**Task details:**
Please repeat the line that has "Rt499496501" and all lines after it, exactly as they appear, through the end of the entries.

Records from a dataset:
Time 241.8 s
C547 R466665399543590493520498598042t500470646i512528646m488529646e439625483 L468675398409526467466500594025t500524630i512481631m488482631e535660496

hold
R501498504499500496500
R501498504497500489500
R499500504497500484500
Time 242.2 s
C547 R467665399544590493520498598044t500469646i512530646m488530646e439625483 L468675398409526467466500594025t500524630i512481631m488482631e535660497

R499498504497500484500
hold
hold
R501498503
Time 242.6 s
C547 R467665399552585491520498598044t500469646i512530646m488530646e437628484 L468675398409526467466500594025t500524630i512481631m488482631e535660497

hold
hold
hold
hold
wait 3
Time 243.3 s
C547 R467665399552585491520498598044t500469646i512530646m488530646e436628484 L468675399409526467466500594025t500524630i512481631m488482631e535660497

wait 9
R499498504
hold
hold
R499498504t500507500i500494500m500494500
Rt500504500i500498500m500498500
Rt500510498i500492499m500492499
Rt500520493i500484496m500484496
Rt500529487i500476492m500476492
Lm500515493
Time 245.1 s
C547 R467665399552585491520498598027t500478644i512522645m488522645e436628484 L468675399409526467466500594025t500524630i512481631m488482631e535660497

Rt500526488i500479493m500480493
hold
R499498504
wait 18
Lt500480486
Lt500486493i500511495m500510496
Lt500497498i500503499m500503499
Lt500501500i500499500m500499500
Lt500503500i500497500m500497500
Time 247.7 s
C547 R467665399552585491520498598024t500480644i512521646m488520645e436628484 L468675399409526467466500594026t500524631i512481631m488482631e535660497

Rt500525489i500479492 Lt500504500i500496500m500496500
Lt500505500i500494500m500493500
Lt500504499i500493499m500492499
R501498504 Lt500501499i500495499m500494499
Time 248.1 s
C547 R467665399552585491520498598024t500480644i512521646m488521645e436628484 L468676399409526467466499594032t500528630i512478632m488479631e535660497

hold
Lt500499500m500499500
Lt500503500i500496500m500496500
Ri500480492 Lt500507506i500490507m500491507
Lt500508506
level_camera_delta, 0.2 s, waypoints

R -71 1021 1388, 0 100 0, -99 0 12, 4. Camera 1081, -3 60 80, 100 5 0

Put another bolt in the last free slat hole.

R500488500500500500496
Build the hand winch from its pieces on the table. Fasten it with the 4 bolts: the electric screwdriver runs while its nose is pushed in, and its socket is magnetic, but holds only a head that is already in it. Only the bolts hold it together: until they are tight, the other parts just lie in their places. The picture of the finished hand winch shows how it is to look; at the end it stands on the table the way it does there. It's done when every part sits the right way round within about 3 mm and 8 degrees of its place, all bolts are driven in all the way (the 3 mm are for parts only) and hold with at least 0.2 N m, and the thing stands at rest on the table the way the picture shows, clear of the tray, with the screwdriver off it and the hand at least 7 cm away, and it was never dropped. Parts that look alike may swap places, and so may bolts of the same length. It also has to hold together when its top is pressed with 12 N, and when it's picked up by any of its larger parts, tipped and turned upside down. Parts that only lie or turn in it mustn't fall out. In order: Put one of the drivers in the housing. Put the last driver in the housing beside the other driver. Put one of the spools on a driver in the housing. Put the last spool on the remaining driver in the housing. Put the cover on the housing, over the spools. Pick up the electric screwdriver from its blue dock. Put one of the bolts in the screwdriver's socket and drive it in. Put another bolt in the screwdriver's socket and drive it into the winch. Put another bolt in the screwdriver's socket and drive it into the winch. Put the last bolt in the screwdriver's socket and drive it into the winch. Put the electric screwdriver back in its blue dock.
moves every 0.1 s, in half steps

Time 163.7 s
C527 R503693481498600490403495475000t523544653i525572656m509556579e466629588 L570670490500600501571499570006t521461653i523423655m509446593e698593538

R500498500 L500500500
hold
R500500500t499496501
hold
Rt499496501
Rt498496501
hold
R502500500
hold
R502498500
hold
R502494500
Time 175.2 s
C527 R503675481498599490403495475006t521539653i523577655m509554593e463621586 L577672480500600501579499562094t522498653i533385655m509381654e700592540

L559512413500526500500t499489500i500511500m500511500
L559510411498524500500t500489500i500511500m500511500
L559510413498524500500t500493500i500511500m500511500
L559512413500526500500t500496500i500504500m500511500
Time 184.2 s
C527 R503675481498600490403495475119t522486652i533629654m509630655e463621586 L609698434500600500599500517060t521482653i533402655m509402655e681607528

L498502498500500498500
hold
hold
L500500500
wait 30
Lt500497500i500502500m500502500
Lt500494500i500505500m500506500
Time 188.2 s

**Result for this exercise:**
Rt499496501
Rt498496501
hold
R502500500
hold
R502498500
hold
R502494500
Time 175.2 s
C527 R503675481498599490403495475006t521539653i523577655m509554593e463621586 L577672480500600501579499562094t522498653i533385655m509381654e700592540

L559512413500526500500t499489500i500511500m500511500
L559510411498524500500t500489500i500511500m500511500
L559510413498524500500t500493500i500511500m500511500
L559512413500526500500t500496500i500504500m500511500
Time 184.2 s
C527 R503675481498600490403495475119t522486652i533629654m509630655e463621586 L609698434500600500599500517060t521482653i533402655m509402655e681607528

L498502498500500498500
hold
hold
L500500500
wait 30
Lt500497500i500502500m500502500
Lt500494500i500505500m500506500
Time 188.2 s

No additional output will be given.